And Aaron was kind enough to respond:
  "A graftless method of raising queens.

  See:
  http://beesource.com/pov/hayes/abjmay91.htm "

Hi Aaron and all you digital beekeeping mentors.  I'd like to reconnect to a
discussion we had a while ago.

I read this document about the Hopkins method and it's really interesting.
As a matter of fact, i had heard of this method from an old beekeeper over
here, but i had forgotten about it.

Are any of you using this method? I have a couple of questions:

-How do you place a whole frame horizontally in the hive. I assume this
requires some sort of extra gadget..?
-Do you have to place the frame in the middle of the hive (between brood
boxes and supers), or will this work just as well in the top part of the
hive?
-What happens with the upper part of the horizontal frame? Do the bees
remove the larva there?
-Don't you get a lot of burr comb around the cells?
-Why do you remove the cells right after they're capped and not the day
before they hatch?
-When you remove a frame with this many cells, of course it takes a while to
cut them all out and go around and place them in all those colonies. How do
you store the cut out cells during this time to make sure there is no
temperature och motion related damage to them?
-When the bees build comb on a queen cell, is the cell still OK if i cut
away the unwanted wax?

Oh, by the way, i said i'd update you on the dropped queen cell frame of
mine.

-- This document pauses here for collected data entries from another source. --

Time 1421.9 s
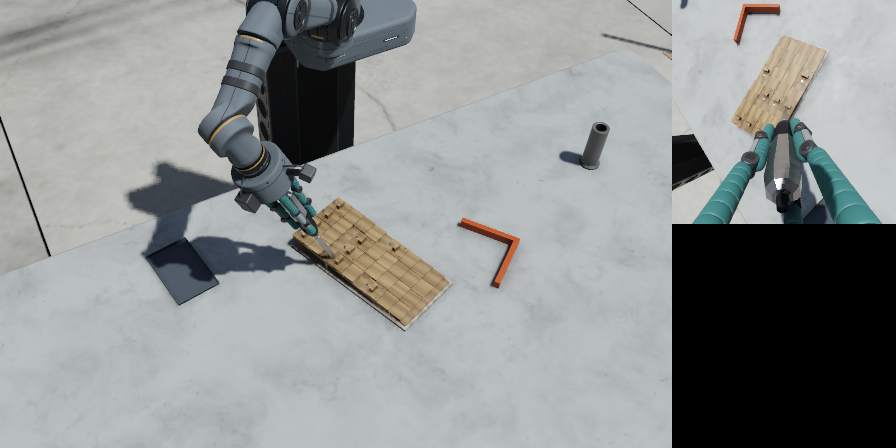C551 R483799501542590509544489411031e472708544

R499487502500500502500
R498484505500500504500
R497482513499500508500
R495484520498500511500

The eight queen cells on the frame that i dropped resulted in one
single queen. All the other cells contained nothing (they were still capped
and looked fine) or a little dead larva.

However, i am not sure dropping the frame was the problem. I have tried to
raise queens for three consecutive summers with the same results in many
cases - plenty of cells, but only an undeveloped larva inside them. I follow
the instructions from a book that i have and what i've found on the net, but
i have no clue why this happens. Any suggestions? I suspect i am doing
something wrong when i transfer the one-day-old larva to the feeder colony.
I use the Jenter system, so there really isn't much that can go wrong...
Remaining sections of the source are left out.